On this fifth day, Thomas Jefferson, lying in wait at the gate of the manor-house grounds, waylaid Doctor Williams coming out, and asked the question which had hitherto had its doleful answer without the necessity of asking. If the doctor had struck him with the buggy whip the shock would not have been more real than that consequent on the snapping of mental tension strings and the surging, strangling uprush of the tidal wave of relief.

"Little Ardea?" said the doctor. "Oh, she'll do well enough now, I hope. The fever is broken and she's asleep."

Thomas Jefferson shut the gate mechanically when the doctor had driven out; but when there was nothing more to hold him, he scrambled over the stone wall on the opposite side of the pike and ran for the hills like one demented.

The girl would live! Hell had yawned and cast him up once more on the pleasant, homely earth; and now the gentle rain of penitence, which could never water the dry places for a soul in torment, drenched him like the real rain which was falling to slake the thirst of the parched fields and the brittle-leaved, rustling forest.

For a long time he lay on his face on the first bit of tree-sheltered grass he had come to, caring nothing for the storm which was driving all the wild creatures of the wood to cover. God had not been so pitiless, after all. There was yet a balm in Gilead.
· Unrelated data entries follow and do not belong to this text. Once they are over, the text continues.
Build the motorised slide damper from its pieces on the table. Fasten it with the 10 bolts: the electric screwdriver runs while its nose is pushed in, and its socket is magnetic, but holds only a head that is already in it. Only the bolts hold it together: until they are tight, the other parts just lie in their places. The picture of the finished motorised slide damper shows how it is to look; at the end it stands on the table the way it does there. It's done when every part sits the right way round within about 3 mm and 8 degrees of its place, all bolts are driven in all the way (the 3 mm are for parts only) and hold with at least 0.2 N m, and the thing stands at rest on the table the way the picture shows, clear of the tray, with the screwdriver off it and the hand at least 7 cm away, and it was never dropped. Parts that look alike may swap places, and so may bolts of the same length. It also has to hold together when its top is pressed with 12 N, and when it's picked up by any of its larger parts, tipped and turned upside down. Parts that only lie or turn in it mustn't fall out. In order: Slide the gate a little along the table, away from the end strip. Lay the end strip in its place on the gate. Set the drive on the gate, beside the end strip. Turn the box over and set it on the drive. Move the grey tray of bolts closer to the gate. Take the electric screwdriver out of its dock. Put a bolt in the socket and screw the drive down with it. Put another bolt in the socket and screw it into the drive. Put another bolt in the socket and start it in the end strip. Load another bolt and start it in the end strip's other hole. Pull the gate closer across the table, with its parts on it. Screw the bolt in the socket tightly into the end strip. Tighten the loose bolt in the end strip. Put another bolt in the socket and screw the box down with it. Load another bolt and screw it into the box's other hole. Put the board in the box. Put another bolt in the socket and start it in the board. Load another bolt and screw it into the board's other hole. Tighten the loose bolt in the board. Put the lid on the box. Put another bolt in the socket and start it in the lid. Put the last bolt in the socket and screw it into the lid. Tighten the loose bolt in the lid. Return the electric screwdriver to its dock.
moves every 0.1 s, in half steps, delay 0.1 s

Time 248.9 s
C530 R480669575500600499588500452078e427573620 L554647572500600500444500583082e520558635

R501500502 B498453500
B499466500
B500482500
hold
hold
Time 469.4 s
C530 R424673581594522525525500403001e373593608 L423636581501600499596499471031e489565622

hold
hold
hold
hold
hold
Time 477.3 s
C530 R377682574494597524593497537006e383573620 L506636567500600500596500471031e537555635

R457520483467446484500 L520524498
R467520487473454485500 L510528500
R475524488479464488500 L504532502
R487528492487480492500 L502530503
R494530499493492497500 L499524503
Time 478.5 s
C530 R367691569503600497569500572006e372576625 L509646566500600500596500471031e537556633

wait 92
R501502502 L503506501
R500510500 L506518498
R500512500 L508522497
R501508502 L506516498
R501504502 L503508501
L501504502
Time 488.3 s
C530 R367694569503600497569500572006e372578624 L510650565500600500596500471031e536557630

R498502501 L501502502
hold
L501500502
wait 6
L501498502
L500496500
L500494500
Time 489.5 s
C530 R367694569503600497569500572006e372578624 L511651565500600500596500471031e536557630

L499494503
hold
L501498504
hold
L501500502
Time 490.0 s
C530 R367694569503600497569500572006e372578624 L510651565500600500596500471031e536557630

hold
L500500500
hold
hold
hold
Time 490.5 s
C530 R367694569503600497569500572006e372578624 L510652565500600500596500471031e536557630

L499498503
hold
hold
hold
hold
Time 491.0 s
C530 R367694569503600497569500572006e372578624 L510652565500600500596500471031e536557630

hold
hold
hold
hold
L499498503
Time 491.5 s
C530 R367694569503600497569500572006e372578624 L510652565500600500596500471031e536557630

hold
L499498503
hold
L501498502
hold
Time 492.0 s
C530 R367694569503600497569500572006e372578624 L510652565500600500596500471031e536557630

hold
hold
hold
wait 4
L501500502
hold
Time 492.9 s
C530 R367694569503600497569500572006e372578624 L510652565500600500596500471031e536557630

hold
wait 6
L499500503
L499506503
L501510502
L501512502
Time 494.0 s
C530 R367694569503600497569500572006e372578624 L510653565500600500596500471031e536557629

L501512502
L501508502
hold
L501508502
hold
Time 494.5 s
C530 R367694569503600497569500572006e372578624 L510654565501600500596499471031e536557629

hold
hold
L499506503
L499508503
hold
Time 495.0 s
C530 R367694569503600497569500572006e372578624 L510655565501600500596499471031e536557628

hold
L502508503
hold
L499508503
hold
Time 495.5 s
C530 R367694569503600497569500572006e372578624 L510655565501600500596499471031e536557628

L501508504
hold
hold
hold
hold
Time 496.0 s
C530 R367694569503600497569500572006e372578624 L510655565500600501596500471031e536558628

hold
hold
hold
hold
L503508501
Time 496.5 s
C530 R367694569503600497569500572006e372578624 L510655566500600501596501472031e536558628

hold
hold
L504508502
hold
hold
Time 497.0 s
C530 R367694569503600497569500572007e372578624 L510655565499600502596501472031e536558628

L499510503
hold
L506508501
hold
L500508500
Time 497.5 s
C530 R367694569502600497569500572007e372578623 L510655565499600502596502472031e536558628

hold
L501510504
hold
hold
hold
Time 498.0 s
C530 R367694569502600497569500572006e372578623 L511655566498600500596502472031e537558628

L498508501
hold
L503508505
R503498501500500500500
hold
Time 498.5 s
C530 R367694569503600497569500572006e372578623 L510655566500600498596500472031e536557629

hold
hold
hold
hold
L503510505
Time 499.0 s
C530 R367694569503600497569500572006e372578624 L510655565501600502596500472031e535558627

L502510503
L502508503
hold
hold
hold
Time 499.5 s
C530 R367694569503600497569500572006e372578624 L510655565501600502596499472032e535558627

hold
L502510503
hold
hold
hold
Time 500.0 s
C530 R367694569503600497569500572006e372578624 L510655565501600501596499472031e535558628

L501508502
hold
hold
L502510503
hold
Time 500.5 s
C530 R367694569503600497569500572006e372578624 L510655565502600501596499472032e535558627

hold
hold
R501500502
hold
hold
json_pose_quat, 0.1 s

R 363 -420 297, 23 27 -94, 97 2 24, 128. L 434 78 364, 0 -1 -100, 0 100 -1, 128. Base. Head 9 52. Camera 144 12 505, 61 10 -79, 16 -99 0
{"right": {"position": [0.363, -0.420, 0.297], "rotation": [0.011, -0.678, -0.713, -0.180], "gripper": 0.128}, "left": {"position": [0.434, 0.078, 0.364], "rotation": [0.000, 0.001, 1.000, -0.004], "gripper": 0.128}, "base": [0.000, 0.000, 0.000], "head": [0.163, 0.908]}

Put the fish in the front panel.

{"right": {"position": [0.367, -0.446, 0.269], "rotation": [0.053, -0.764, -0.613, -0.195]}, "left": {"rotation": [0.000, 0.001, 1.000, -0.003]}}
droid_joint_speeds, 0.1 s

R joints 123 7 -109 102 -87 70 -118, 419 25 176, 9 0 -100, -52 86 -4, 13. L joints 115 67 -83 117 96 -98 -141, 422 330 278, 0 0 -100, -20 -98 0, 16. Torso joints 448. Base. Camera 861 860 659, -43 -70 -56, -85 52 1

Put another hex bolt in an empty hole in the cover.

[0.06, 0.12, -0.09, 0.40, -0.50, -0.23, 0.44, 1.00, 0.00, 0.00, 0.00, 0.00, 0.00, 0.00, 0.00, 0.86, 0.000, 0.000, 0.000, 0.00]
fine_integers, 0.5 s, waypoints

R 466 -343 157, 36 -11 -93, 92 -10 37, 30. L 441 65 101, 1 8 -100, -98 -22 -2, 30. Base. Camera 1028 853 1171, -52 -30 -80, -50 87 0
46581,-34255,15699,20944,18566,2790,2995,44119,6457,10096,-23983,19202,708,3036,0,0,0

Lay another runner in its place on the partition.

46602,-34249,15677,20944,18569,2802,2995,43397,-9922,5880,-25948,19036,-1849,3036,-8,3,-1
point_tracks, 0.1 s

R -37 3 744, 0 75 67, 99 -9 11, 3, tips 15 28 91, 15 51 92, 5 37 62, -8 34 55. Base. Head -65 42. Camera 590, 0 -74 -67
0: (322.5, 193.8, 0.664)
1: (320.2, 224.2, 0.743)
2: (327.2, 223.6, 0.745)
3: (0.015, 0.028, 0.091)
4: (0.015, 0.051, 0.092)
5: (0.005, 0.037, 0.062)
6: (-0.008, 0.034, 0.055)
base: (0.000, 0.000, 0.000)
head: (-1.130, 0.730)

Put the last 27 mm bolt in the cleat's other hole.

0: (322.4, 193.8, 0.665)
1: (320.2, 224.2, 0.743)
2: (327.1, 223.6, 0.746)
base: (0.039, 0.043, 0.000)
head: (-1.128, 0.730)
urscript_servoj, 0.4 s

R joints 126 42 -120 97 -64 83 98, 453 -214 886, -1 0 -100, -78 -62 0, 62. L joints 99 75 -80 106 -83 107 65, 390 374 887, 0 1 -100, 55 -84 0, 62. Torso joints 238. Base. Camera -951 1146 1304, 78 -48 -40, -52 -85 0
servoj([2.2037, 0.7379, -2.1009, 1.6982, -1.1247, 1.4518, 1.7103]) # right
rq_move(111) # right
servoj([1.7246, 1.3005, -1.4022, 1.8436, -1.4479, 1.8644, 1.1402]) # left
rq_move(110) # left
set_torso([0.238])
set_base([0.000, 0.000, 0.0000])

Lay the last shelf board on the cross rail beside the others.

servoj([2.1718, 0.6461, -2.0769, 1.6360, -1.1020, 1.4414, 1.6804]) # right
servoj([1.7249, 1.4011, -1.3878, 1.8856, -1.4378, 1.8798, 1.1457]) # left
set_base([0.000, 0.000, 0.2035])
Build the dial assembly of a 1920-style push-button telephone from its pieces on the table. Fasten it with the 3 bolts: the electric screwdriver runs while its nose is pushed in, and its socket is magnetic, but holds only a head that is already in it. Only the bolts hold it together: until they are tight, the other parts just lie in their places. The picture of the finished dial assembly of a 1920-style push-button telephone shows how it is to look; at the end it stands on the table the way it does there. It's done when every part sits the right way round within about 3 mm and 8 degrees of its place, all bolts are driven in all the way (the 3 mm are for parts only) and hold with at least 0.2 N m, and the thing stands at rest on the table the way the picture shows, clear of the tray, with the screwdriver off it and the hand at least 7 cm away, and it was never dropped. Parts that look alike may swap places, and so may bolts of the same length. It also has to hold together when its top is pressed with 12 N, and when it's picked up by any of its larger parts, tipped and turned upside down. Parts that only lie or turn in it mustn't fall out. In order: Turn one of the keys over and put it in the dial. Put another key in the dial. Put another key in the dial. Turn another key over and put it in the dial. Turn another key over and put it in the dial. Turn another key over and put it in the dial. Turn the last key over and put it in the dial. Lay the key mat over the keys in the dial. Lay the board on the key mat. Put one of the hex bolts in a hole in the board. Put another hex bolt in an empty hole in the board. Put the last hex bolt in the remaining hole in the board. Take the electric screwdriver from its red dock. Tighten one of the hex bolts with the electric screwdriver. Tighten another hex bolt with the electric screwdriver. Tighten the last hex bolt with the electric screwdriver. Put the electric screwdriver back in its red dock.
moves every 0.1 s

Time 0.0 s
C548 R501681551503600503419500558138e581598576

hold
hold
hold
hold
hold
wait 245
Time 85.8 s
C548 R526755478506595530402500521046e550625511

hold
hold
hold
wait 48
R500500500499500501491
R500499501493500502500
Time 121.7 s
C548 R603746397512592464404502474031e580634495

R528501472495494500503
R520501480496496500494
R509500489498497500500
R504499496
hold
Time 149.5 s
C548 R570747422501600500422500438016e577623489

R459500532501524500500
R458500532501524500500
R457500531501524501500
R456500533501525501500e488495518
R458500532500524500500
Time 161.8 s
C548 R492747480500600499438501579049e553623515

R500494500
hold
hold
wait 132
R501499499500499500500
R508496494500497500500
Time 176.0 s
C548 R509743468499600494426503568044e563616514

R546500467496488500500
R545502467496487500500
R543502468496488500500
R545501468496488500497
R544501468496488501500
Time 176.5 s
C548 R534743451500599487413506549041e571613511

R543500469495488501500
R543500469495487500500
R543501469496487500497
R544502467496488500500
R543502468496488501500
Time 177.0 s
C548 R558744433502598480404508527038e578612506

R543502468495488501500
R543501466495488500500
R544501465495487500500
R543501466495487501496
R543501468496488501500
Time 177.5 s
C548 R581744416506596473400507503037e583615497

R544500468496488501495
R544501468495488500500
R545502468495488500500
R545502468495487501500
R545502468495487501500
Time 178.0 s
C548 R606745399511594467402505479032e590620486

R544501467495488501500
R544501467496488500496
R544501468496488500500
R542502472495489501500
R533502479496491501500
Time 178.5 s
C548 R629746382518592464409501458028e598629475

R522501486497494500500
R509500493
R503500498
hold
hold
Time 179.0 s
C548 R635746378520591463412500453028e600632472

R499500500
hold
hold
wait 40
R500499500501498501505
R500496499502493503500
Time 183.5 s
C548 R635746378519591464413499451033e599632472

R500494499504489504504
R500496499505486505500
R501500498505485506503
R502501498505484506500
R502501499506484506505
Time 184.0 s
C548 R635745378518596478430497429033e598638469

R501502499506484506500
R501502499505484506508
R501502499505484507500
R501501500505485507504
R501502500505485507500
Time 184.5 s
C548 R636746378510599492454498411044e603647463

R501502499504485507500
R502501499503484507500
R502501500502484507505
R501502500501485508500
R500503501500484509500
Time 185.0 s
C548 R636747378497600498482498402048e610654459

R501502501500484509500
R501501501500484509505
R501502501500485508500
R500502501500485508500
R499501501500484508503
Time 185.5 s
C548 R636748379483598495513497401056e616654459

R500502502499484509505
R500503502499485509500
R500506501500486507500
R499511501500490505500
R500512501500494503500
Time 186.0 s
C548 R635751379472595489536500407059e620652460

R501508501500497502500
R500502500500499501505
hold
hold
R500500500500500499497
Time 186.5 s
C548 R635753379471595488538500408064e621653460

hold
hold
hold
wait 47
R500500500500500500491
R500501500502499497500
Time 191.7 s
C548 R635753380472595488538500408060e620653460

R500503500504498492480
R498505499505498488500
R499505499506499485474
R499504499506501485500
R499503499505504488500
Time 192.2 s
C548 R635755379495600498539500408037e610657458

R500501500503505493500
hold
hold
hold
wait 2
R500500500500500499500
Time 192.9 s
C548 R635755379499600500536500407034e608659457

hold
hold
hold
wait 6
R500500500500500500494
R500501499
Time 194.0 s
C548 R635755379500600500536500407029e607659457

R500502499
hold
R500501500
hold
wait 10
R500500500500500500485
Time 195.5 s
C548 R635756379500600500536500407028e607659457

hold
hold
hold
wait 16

And for the future? O just Heavens! how straitly and circumspectly he would walk all the days of his life! Never again should Satan, going about like a roaring lion, take him unawares. He would even learn to love the girl, as one should love an enemy; and when she should come and tell him that all the sacred places were hers by her grandfather's right, he would smile reproachfully, like the boy being led forth to the stake in the Book of Martyrs, and say—

But the time was not yet fully come for self-pityings; and when Thomas Jefferson went home after the shower, not even the soggy chill of his wet clothes could depress the spirit which had made good its footing on the high mount of humility.